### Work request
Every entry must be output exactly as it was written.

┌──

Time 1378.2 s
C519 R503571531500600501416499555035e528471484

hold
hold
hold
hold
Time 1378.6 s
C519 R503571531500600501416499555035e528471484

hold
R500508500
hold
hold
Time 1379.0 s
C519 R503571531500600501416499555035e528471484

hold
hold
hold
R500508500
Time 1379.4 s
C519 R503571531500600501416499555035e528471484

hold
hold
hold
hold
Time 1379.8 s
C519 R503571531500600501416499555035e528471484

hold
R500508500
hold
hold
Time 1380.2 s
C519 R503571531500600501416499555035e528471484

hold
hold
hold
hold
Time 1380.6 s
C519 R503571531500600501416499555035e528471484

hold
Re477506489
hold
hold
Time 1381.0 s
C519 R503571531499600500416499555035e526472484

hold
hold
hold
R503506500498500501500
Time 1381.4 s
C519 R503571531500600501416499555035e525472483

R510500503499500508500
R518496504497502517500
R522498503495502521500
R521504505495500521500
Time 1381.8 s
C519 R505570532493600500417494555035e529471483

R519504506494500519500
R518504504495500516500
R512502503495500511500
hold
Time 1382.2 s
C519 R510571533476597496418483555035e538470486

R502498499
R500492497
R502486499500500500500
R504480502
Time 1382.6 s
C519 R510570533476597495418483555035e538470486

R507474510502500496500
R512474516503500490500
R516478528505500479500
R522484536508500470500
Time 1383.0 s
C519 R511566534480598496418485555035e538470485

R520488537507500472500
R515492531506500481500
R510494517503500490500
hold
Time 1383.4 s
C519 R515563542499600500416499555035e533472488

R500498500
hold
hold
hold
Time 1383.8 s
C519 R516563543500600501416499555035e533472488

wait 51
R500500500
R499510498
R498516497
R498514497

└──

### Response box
Time 1378.2 s
C519 R503571531500600501416499555035e528471484

hold
hold
hold
hold
Time 1378.6 s
C519 R503571531500600501416499555035e528471484

hold
R500508500
hold
hold
Time 1379.0 s
C519 R503571531500600501416499555035e528471484

hold
hold
hold
R500508500
Time 1379.4 s
C519 R503571531500600501416499555035e528471484

hold
hold
hold
hold
Time 1379.8 s
C519 R503571531500600501416499555035e528471484

hold
R500508500
hold
hold
Time 1380.2 s
C519 R503571531500600501416499555035e528471484

hold
hold
hold
hold
Time 1380.6 s
C519 R503571531500600501416499555035e528471484

hold
Re477506489
hold
hold
Time 1381.0 s
C519 R503571531499600500416499555035e526472484

hold
hold
hold
R503506500498500501500
Time 1381.4 s
C519 R503571531500600501416499555035e525472483

R510500503499500508500
R518496504497502517500
R522498503495502521500
R521504505495500521500
Time 1381.8 s
C519 R505570532493600500417494555035e529471483

R519504506494500519500
R518504504495500516500
R512502503495500511500
hold
Time 1382.2 s
C519 R510571533476597496418483555035e538470486

R502498499
R500492497
R502486499500500500500
R504480502
Time 1382.6 s
C519 R510570533476597495418483555035e538470486

R507474510502500496500
R512474516503500490500
R516478528505500479500
R522484536508500470500
Time 1383.0 s
C519 R511566534480598496418485555035e538470485

R520488537507500472500
R515492531506500481500
R510494517503500490500
hold
Time 1383.4 s
C519 R515563542499600500416499555035e533472488

R500498500
hold
hold
hold
Time 1383.8 s
C519 R516563543500600501416499555035e533472488

wait 51
R500500500
R499510498
R498516497
R498514497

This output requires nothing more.